California IGS Poll: Bad News for Villaraigosa; Good News for de Leon?


California Berkeley IGS has put out a California primary poll based on online surveys. I'm not sure I've seen Berkeley's polling before but it has far better methodology than SurveyUSA and they actually polled all the candidates.

Governor
Newsom 30, Cox 18, Allen 16, Villaraigosa 9, Chiang 7

If this poll is accurate Villaraigosa has little chance. Cox and Allen split the GOP vote and still lap Villaraigosa. Villaraigosa is actually 5th with NPP voters, so undecided NPP voters should actually put him further behind when they decide. Unfortunately for him, Democratic voters have the lowest percentage of undecideds. Villaraigosa's only path to second place is to take a lot of Democratic votes from Newsom. It seems unlikely he could grab enough. Since the state is so heavily Democratic the perception is that only a Democrat could beat Gavin Newsom in the general election. I don't see any reason to disagree with that but it's worth noting that John Cox and Travis Allen are in a genuine close race for second now.

Senate
Feinstein 28, de Leon 11, Bradley 10

Wait. What? Who is the Republican leader James Bradley? Bradley's strong showing has perplexed the Sacrmaneto Bee and San Francisco Chronicle.

The answer is hardly complicated. First, let me debunk two theories I've already seen. The first is that the names were listed in alphabetical order and that Bradley benefitted from that. In Chronicle article Mark DiCamillo, the poll’s director, disputes this since “since the first five names listed were all Republicans and that only one of them received significant support.”

Secondly, there’s no evidence to support that Republicans will pick an anglo sounding name. In 2014, none of the Republicans were well known or ran much advertising. Yet Neel Kashkari beat Tim Donnelly by 4.6%. The Republican with the most votes in the 2016 Senate race was Duf Sundheim. I’ve never heard of the first name Duf before and have no idea the ethnic origin of Sundheim. Names like Phil Wyman and Greg Conlon are more Anglo sounding and yet Sundheim beat them.

To understand the answer you need to know how California voters pick their candidate when they have no information other than what's in the voting booth. The ballot gives them one snippet, ballot designation. That's the occupation listed below the candidate on the ballot. Ballot designation almost propelled unknown David Evans into top two in the 2014 Controller race.

James Bradley’s ballot designation is “Chief Financial Officer.” The other Republicans list occupations like "Teacher," "Bus Driver," and "Civil Rights Advocate." While those are all admirable professions they aren't what Republican voters are looking for in their candidates. They like ballot designations that show success in business. Only three of the Republicans have ballot designations that’d appeal to Republican voters and Bradley’s is probably the strongest. When I brought this up to California election data expert Paul Mitchell, he agreed with my assessment. So mystery solved.

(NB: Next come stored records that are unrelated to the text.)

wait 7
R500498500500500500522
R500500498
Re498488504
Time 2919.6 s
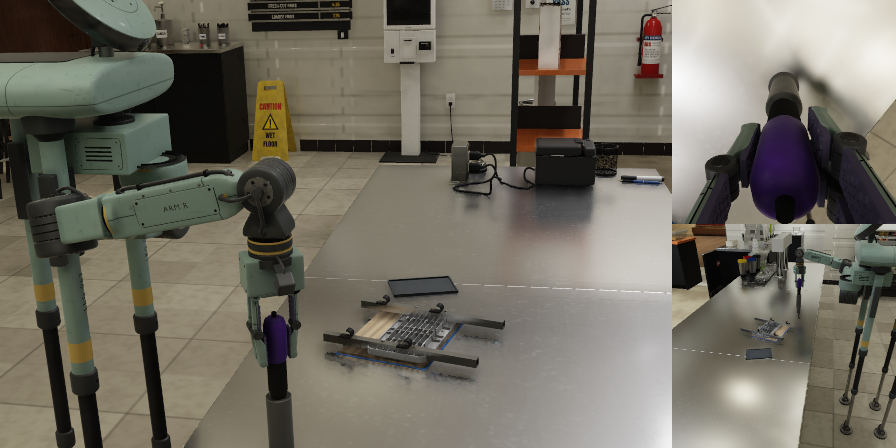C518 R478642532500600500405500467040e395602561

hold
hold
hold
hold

The poll is still good news for Kevin de Leon even with so much of the Republican vote going to Bradley. de Leon is getting a decent 15% of Democrats and 15% of NPP voters. Dianne Feinstein is only getting 19% of NPP voters and all the Republicans combined are getting 12%. If undecideds break the way the voters in this poll do, de Leon gets 23% of Democrats and 28% of NPP. That'd give him around 18% of the vote and there's a decent shot he makes top two even if Bradley is as strong as he looks here.

Wednesday, April 18, 2018

Kevin de León Has No Path to Getting Elected

Today there's a story that Billionaire Tom Steyer is endorsing Kevin de León and could fund ads for him. People talk like de León has a chance but none of these people outline his path to victory. All you get is a vague answer about how other candidates have run to the left and won. Gavin Newsom is an example. This doesn't take into account two things. None of these candidates ran against a popular long time Democratic incumbent and none of them ran exclusively as a progressive champion. Kamala Harris ran as the attorney general who fought for you, not on progressive positions. I can't find Gavin Newsom ads on line. While he's staked out a position to the left he's not running primarily on that.

Running as a progressive champion may be all Kevin de León can do. Unlike Newsom and Harris people don't know who he is and he doesn't have a record like Harris. SurveyUSA had Feinstein ahead 52%-7% among Democrats and 22%-5% among independents. He isn’t competing for the 35-42% of the voters who lean right. An incumbent like Feinstein has a huge advantage due to her long record in the job and her popularity. There are also a percentage of Democrats who might be inclined to vote for the more progressive candidate but would support an incumbent over a challenger. It'd be disloyal to Feinstein to vote against her.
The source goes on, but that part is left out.